I sat myself back next to Lady Blez.
‘Did that fi
lthy wurm have anything of interest to say?’ Lady Blez asked.
‘Platitudes, mainly,’ I said. ‘I suspect Madame Ambassador finds Hexator and its society far too messy and uncoordinated for her tastes.’
‘The Melding might be correct, at least on that point.’
‘They’re filthy heretics,’ I spat. ‘The wurms have crippled and blinded their gods so they may leech off their deities’ bodies.’
‘While the Melding might claim it has made itself masters of its gods, rather than become their slaves.’
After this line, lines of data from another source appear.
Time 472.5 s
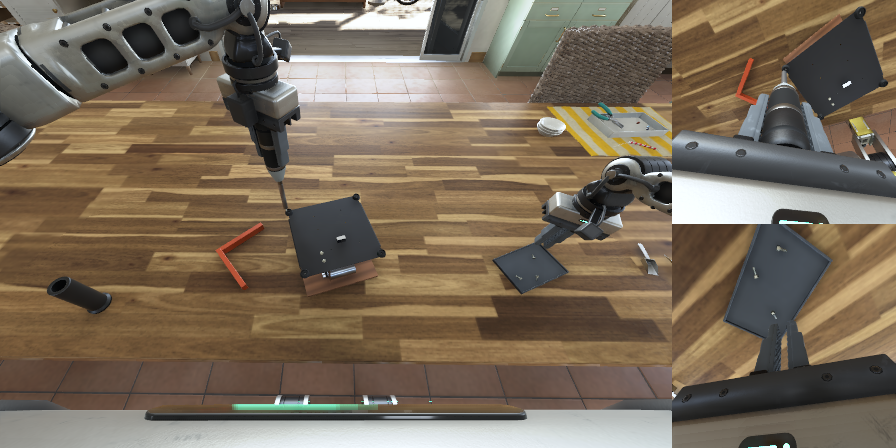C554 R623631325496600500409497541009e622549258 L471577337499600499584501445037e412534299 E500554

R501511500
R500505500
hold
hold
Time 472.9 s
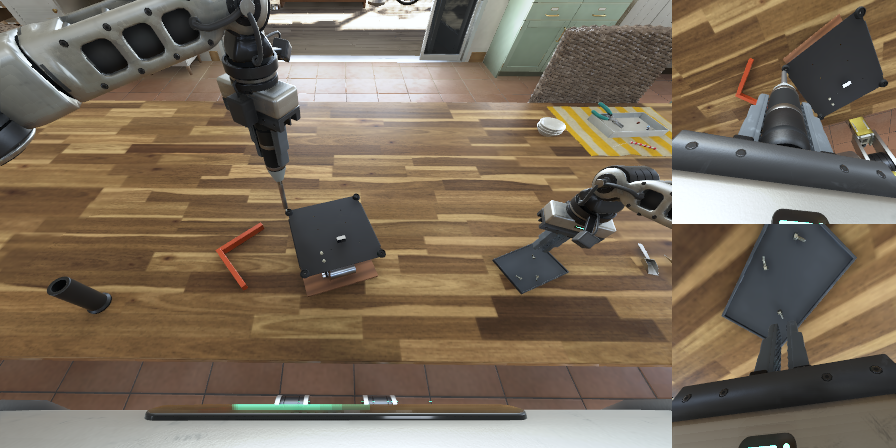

‘The wurms are twisted parasites bloated on the blood of divinities they’ve chained, hobbled and denied perfection.’ I jabbed a finger angrily towards the alien ambassador. ‘And in their perversions, the wurms haven’t made themselves superior. They’ve filled their minds and bodies with so much of their broken gods’ plundered power they aren’t even …’
‘… human anymore?’ Alice Blez laughed.
I shrugged, trying to suppress my anger. ‘Wurmoid anymore.’
‘I doubt we could have understood their species in their natural unaltered state, either,’ said Lady Blez.
‘True. But it’s still a highly dangerous game the Derechors are playing.’
Lady Blez reached out and touched my arm. ‘I know that better than anyone, doctor.’
I bit my lip as I realized what I had said. ‘Of course, my lady, I am very sorry.’
‘You suspect the Derechors conspired in Lord Blez’s murder? They could be backing the Seltins, that would be their family’s style. An indirect move against me.’